For the better part of an hour the movie gets by on nothing more than the sheer pleasure of seeing the twinkly-eyed Zellweger back on the screen. She hasn’t had a role in six years, and hasn’t been Bridget, her most famous character, in over a decade. So when a now-43-year-old Jones walks into a sad, lonely birthday convinced her work life will be her satisfying replacement for romantic travails, it feels awfully nice to have her driven and desirous of nothing more than self-improvement and self-care. Alas, it’s too good to be true, as a hoookup at a music festival with a mysterious billionaire (Patrick Dempsey) and an unexpected rekindling of passions with her old love (Firth) leave her pregnant. Once more, two men fight for her affections, this time with the ticking time bomb of a DNA test (which she decides to make post-partum instead of an amniocentesis) adding an extra layer of squirmy comic tension.

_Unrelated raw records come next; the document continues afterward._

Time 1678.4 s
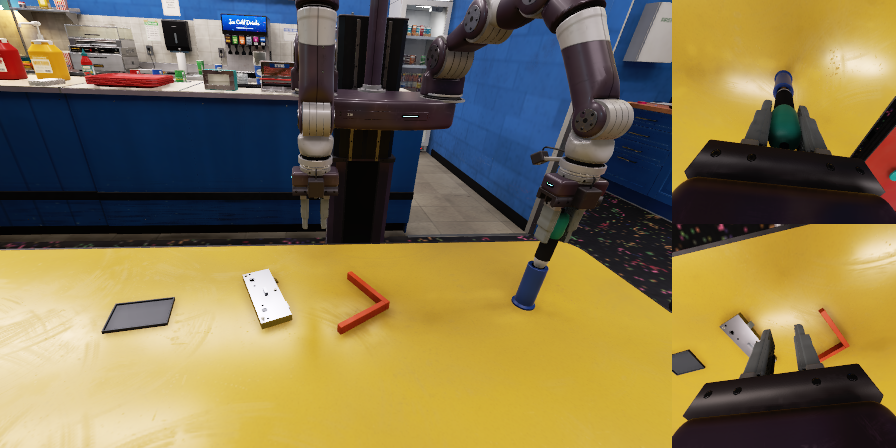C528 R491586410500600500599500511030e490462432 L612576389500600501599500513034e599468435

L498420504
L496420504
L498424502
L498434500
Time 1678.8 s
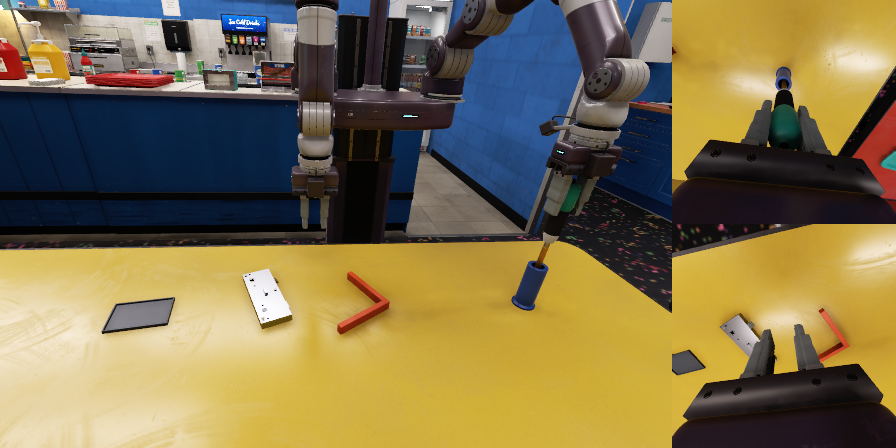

That’s a decent start to a good Bridget reunion, progressing her story slightly, creating new conflict, upping the stakes, and inviting new handsome middle-aged men into her world. Now she’s committed to having a baby (she bristles at being called a “geriatric mother,” but also recognizes this might be her one chance at pregnancy) and settling into a new aspect of life. To help her do so, she faces the Solomon-like task of figuring out which man gets to raise the baby as her co-parent. Will it be the man she has loved, or the man she could love? Not a bad question. This certainly isn’t a calamitous late sequel. But it lacks its original nimble spark. Running a galumphing 122 minutes, co-writers Fielding, Dan Mazer (Dirty Grandpa), and the great Emma Thompson have simply not enough plot or charm to last. Especially lumpy, there are underfed subplots, forced short cameos for familiar faces past (though Jim Broadbent never hurts), and a central farce with far too much dead air for how urgent its mysteries are. Bridget’s dithering about informing one prospective father of the other, and indeed her confusion about whether biology should inform her choice at all, creates a long, awkward stasis.

Beyond the wheel-spinning at its center, the movie can’t quite place Bridget in a believable 2016. There’s tepid social media commentary and millennial bashing in the form a new team brought in to run the newsroom where Bridget works. (A few exhausted swipes at man buns, live streams, and hashtags aren’t as nervy as the movie seems to think.) Similarly, an endless gag in which Bridget doesn’t recognize Ed Sheeran falls flat, but not as deadly behind-the-times as an enthusiastic dance floor “Gangnam Style” discussion. What is this? 2012? Ditto the recurring references to a court case and subsequent protest parade concerning a Russian women’s punk band. These are weak distractions from the questions at hand. Who is the father? Who is best for Bridget? Will she finally get her life together? All is answered, and reasonably satisfactorily if you ask me. And Zellweger and Firth are good enough at selling the long history and misty-eyed potential in their relationship. But the distended phoniness around them is more than I could take.